Sunday, August 26, 2007

Behind the Curtain

Pay No Attention to the Politician Behind the Curtain

There is a shadow play going on behind the shroud, and like the characters in an old cartoon, the shaded shapes creep in apparent self awareness, while we cheer and jeer the performances of those who cast them. The hidden machinations of the players bear little resemblance to what they choose to show us.

It works something like this. In any political goings-on, there are three kinds of curtains that drape the stage where our politicians play: opaque, translucent and transparent. Then there's the performance upstage, in front - the one they play out to dazzle, distract or otherwise numb us into obeisance. Occasionally, the sharp observer can discern a movement not quite right in the narrow, transparent panels, that belies the otherwise unrevealing obfuscators.

For example, let's say Bush is standing in front of a crowd of foreign war veterans, comparing the chaos under which Saigon fell with the potentially worsening dissolution of order when we leave Baghdad, and saying that it would have been different had we stayed in Vietnam and "finished the job."

He wants us to see brave men and women fighting to victory, but instead in the transparent panel directly behind him we easily see a drunken, AWOL flier from the Texas Air National Guard, circa 1970. He wants us to see the genocide of Cambodia under the Khmer Rouge, but behind the wider translucent panel we can discern the shadowy images of bullets and bombs felling American soldier after American soldier, the piling bodies and flag draped coffins and weeping Gold Star mothers. He wants us to see an America responsible for squashing terrorism like a foot crushes a cockroach, yet we know that somewhere behind the very wide, opaque curtain America is enabling the torture and rendition of perceived enemies while it supports the governments of those who harbor our real enemies.

Meanwhile every shout is greeted with applause, every wag of the finger greeted with cheers.

Status Quo or Quid Pro Quo

Some of those cheers are our own, fellow lefties. Karl Rove leaving? Sure, shout for joy. Hooray! But now that he is no longer in government (officially anyway), will there be as hard an effort to expose his malfeasance? He is not leaving because any threat of exposure that we know of, so it looks like this is his own decision, status quo for the waning months of a lame duck administration. But what don't we know? Is it possible that this is part of a deal? The weak Congress seems unwilling to pursue any sort of retribution against an administration that continues to abuse its power. This could be more quid pro quo than status quo.

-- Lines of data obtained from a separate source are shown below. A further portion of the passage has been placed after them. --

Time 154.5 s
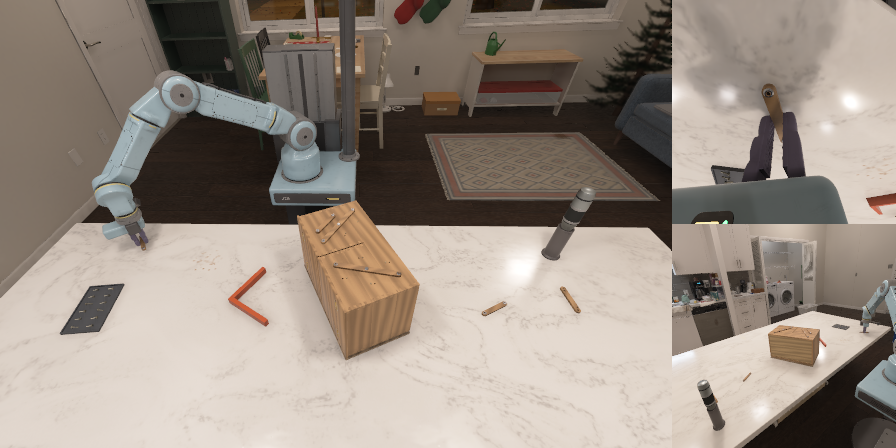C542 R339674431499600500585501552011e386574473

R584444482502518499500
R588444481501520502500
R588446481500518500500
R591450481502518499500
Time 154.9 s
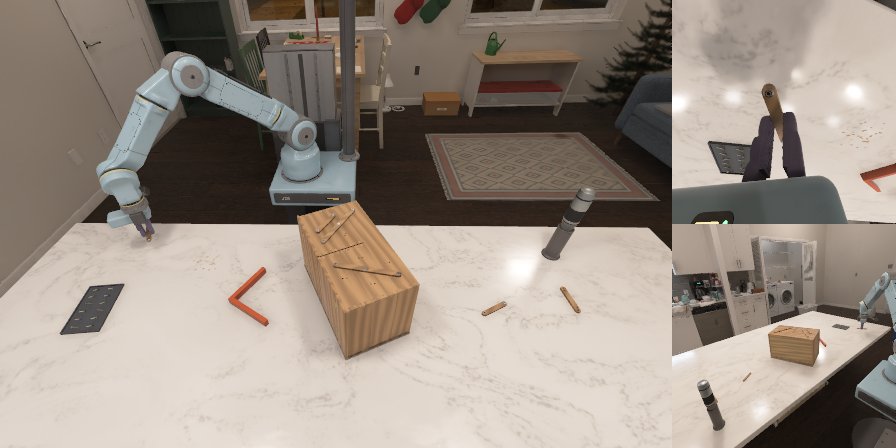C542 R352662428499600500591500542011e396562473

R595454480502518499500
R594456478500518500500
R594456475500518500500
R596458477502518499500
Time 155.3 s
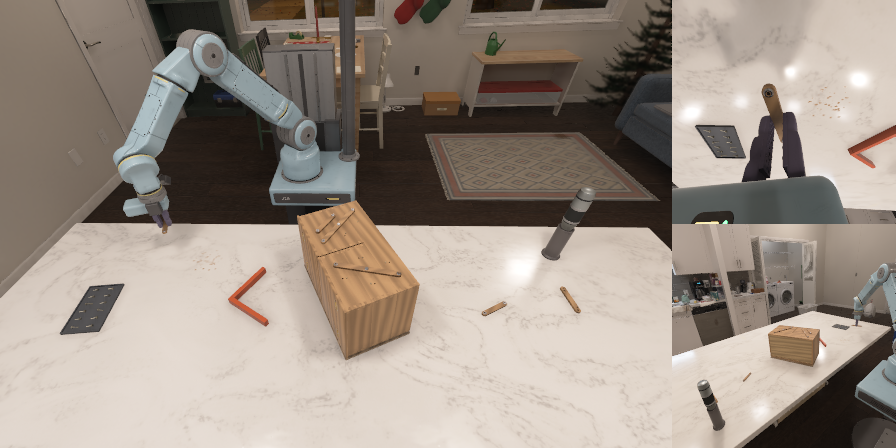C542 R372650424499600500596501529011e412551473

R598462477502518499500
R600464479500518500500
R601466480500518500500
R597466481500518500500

I really don't know. I'm just saying that things are not always what they seem, especially in First World politics, so we have to be willing to look past what is presented as truth and find the real truth. We can't rely on just the Washington Post or the New York Times. We have to make our congress-people be accountable to holding the Executive accountable. That, sadly, is the one thing they seem unwilling to do.

So for those of you who give money specifically to the DCCC (Democratic Congressional Campaign Committee), I'm asking you to stop. They are not working for us. They want to continue to do business as usual. I'm asking that you give money directly to the campaign coffers of the legislators who actually seem to stand against the status quo.

Send money to Russ Feingold's re-election campaign, or any of the 28 other senators or 183 members of the House who stuck to their convictions and voted against the Wiretapping bill that was passed just before the August recess. Why did the Democratic led Congress end up passing this bill? Well, CNET has an interesting and uncomplicated answer: it was political.

See, the Democrats want to appear strong in the "War on Terror." But just behind them you can see them through the transparent curtain shaking in political fear. Behind the translucent curtain, their shadows are stomping on the Bill of Rights while they hold out their hands to the "military industrial complex," who hide just out of sight, behind the opaque curtain.